Once, on his ride on Irwin road in Mysore, the then Maharaja, Krishna Raja Wadeyar iv, who had watched Swamy sketching at the palace on a few occasions, saw him whiling away his time with friends. Upon seeing the Maharaja, Swamy ran inside his house and the Maharaja sent for him and advised him to not waste time and work at what he is good at. In response, Swamy drew a fine sketch of the Maharaja and received appreciation. Following which the Maharaja sponsored Swamy to do his master's degree in art at Sir. J.J. School of Arts, Bombay, in 1934. At Sir. J.J. School of Arts, Swamy studied under the tutelage of the eminent art teacher, Durandhar. During this period, Swamy used to interact with well-known artists like Sir Desai, Haldankar, Sithawar, Karmarkar, A.X. Tendon, on a regular basis. He won the gold medal at the Shimla Art Exhibition for his series of paintings titled "My Model", the paintings was of a Maharastrian woman. Sometime later, paintings based on "My Model" by Swamy's friend, artist Mac Millian, won the award. In Mysore Dussera Art Exhibition Swamys "My Model" series won the S.B. Shastry memorial award.
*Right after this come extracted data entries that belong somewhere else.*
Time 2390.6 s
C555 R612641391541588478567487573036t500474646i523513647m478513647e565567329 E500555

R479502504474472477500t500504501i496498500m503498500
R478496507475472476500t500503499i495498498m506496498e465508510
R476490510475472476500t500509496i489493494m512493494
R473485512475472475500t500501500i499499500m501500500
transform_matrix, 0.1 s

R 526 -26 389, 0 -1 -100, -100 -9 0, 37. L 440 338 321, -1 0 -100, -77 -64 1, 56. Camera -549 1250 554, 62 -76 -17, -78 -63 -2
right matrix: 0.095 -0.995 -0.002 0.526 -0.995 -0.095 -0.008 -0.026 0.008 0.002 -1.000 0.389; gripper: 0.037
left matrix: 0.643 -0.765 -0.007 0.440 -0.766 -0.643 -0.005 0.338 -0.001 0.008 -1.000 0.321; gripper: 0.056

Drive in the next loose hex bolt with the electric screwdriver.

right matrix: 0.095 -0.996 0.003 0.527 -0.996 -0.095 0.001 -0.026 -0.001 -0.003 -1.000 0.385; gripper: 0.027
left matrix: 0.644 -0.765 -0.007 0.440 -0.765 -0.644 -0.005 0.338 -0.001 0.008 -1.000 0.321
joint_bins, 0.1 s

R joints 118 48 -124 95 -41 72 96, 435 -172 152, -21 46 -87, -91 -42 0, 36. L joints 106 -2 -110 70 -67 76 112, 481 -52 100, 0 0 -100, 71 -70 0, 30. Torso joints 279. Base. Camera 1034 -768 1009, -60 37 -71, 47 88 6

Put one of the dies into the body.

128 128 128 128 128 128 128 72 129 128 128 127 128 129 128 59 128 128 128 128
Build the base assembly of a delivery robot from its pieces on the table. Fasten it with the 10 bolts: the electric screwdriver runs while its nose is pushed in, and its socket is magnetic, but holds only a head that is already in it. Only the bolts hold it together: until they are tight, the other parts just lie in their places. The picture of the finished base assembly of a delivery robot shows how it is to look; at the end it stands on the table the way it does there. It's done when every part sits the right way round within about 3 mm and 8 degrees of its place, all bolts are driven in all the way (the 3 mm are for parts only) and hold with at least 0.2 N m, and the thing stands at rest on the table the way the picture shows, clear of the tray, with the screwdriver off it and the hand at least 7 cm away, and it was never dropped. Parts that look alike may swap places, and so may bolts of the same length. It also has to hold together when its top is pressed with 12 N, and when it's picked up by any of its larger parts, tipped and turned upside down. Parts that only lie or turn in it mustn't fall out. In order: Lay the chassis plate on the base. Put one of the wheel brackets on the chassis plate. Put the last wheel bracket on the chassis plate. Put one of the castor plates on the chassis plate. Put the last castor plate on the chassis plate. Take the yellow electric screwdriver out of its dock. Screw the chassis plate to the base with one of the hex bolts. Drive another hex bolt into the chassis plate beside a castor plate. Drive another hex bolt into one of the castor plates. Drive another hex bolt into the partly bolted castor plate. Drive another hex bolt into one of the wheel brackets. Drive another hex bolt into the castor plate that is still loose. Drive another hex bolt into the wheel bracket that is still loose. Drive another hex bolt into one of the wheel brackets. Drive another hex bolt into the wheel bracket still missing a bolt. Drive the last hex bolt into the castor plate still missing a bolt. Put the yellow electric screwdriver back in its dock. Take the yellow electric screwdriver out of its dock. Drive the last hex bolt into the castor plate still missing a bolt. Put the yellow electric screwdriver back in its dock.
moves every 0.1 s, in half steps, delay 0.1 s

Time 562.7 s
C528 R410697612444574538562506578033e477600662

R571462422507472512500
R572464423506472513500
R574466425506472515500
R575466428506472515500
A painting done at this time titled "Figure from Life" is presently at the British Museum, London.
He completed his studies at Sir J.J. School of Arts in 1938.

== Personal life ==

Swamy got married at the age of 13 years to Dodda Narasamma, aged 11 years. His father-in-law, T. Yelakapachar, was a very wealthy and famous man, being a palace contractor, who is credited along with his elder brother, T. Cheluvachar and father, Timmiachar for the construction of the Durbar Hall of the Mysore Palace. In 1928, Swamy became a father on the birth of a son S Chinna Krishna, and a few years later his second son N Vasudev was born.
Swamy used to live in his father's house on Irwin road, opposite to the five-faced Anjenaya temple. He later moved into "Dilkush Cottage", a palace bungalow on Hyder Ali road, previously occupied by eminent guests of the Maharaja, one of whom was the late singer Gauhar Jan.
In Dilkush Cottage, Swamy entertained guests such as, Prime Minister Indira Gandhi, Chief Ministers of Karnataka and many important people.

== Final years ==

Swamy kept on painting and sketching till his last years. He spent his last years in his Geetha mandir road residence, "Shree Nilaya". After the demise of his wife in 1982, he became very lonely and died in Holdsworth Memorial Hospital on 19 December 1983.

== List of paintings ==

Noteworthy among his many paintings are portraits of Lady Edwina Mountbatten of Burma and Mahatma Gandhi
His pencil sketch of Richard M. Nixon was used for the January 1969 cover of SPAN magazine. His sketch of Dwight D. Eisenhower is with the Smithsonian. Swamy's gift of Sir Rabindranath Tagore's pencil sketch to George Bernard Shaw, still hangs in Shaw's residence.